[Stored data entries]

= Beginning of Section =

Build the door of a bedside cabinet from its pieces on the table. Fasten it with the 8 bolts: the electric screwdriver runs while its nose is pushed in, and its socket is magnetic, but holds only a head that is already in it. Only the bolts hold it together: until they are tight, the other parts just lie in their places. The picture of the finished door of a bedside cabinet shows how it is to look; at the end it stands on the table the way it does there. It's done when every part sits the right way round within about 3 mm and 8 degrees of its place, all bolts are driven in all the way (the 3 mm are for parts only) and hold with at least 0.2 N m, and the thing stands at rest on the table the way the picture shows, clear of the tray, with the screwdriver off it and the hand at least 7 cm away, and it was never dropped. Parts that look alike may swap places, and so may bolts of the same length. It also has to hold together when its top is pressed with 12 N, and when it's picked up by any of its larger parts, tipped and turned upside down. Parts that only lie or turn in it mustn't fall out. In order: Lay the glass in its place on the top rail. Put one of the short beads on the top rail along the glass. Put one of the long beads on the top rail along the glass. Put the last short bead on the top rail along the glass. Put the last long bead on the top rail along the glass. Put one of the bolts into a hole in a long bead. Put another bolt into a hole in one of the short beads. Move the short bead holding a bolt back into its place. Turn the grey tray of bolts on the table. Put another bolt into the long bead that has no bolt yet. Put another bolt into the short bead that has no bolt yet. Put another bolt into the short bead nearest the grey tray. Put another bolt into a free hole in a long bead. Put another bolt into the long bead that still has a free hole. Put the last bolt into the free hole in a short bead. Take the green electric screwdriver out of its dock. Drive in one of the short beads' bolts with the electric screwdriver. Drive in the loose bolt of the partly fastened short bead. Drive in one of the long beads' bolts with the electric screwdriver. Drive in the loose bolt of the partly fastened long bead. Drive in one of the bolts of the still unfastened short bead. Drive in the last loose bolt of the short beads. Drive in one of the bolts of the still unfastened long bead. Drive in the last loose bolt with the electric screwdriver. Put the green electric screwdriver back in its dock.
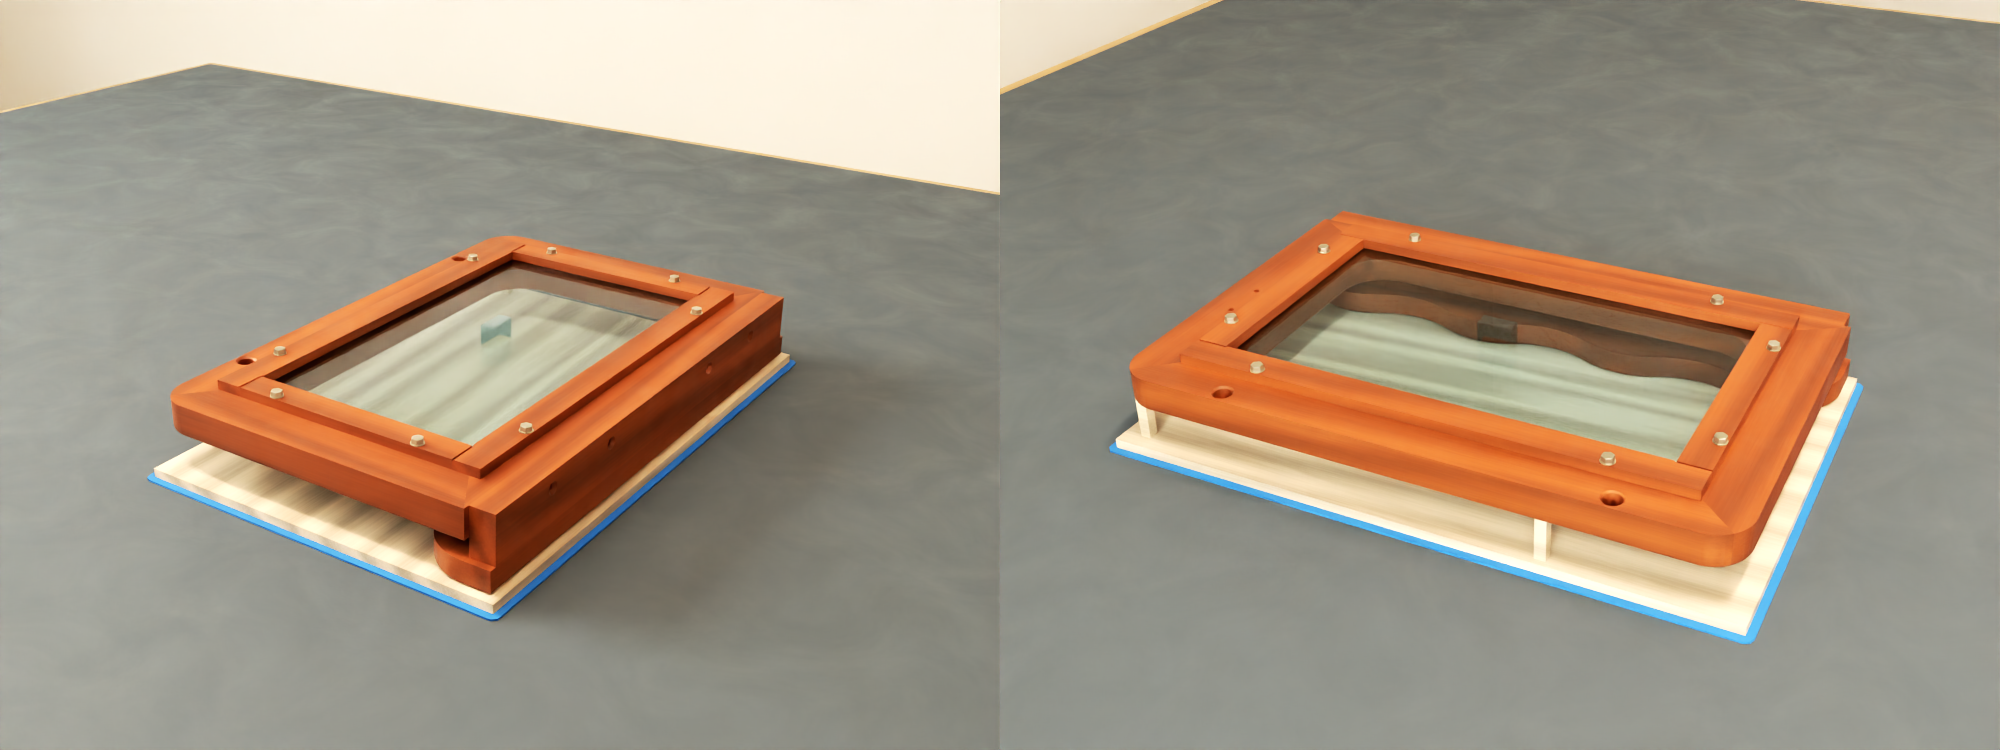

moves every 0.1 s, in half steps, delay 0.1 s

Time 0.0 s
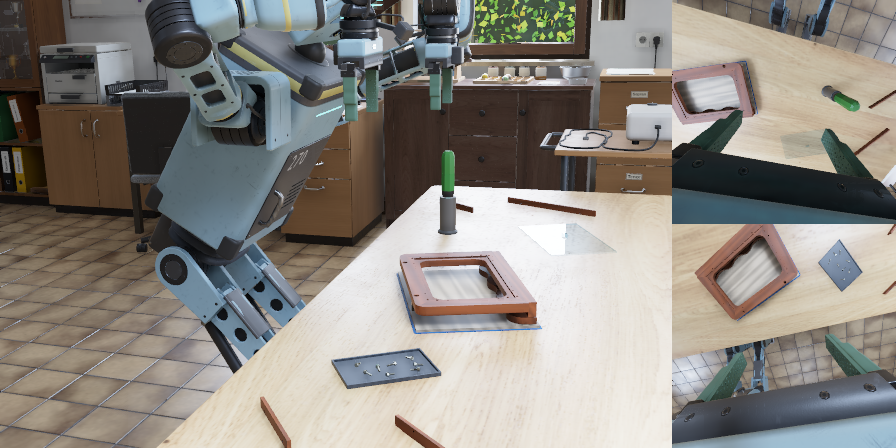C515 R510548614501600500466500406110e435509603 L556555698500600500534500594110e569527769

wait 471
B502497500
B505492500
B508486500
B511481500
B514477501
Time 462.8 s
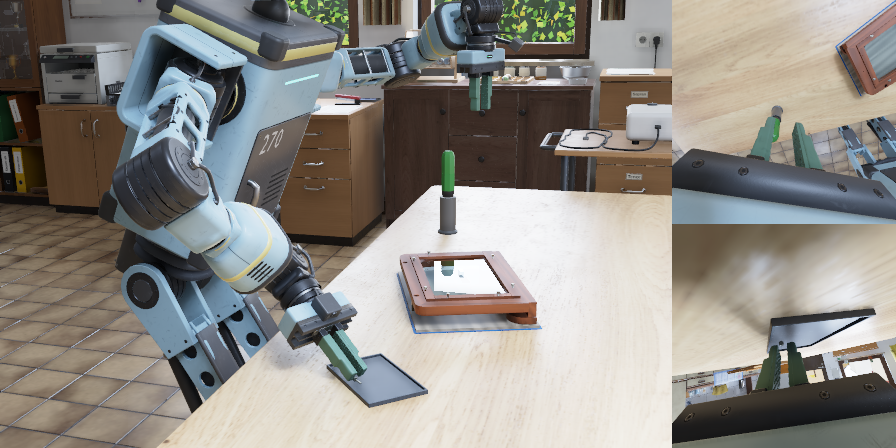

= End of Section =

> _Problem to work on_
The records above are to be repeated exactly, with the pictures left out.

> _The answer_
Build the door of a bedside cabinet from its pieces on the table. Fasten it with the 8 bolts: the electric screwdriver runs while its nose is pushed in, and its socket is magnetic, but holds only a head that is already in it. Only the bolts hold it together: until they are tight, the other parts just lie in their places. The picture of the finished door of a bedside cabinet shows how it is to look; at the end it stands on the table the way it does there. It's done when every part sits the right way round within about 3 mm and 8 degrees of its place, all bolts are driven in all the way (the 3 mm are for parts only) and hold with at least 0.2 N m, and the thing stands at rest on the table the way the picture shows, clear of the tray, with the screwdriver off it and the hand at least 7 cm away, and it was never dropped. Parts that look alike may swap places, and so may bolts of the same length. It also has to hold together when its top is pressed with 12 N, and when it's picked up by any of its larger parts, tipped and turned upside down. Parts that only lie or turn in it mustn't fall out. In order: Lay the glass in its place on the top rail. Put one of the short beads on the top rail along the glass. Put one of the long beads on the top rail along the glass. Put the last short bead on the top rail along the glass. Put the last long bead on the top rail along the glass. Put one of the bolts into a hole in a long bead. Put another bolt into a hole in one of the short beads. Move the short bead holding a bolt back into its place. Turn the grey tray of bolts on the table. Put another bolt into the long bead that has no bolt yet. Put another bolt into the short bead that has no bolt yet. Put another bolt into the short bead nearest the grey tray. Put another bolt into a free hole in a long bead. Put another bolt into the long bead that still has a free hole. Put the last bolt into the free hole in a short bead. Take the green electric screwdriver out of its dock. Drive in one of the short beads' bolts with the electric screwdriver. Drive in the loose bolt of the partly fastened short bead. Drive in one of the long beads' bolts with the electric screwdriver. Drive in the loose bolt of the partly fastened long bead. Drive in one of the bolts of the still unfastened short bead. Drive in the last loose bolt of the short beads. Drive in one of the bolts of the still unfastened long bead. Drive in the last loose bolt with the electric screwdriver. Put the green electric screwdriver back in its dock.

moves every 0.1 s, in half steps, delay 0.1 s

Time 0.0 s
C515 R510548614501600500466500406110e435509603 L556555698500600500534500594110e569527769

wait 471
B502497500
B505492500
B508486500
B511481500
B514477501
Time 462.8 s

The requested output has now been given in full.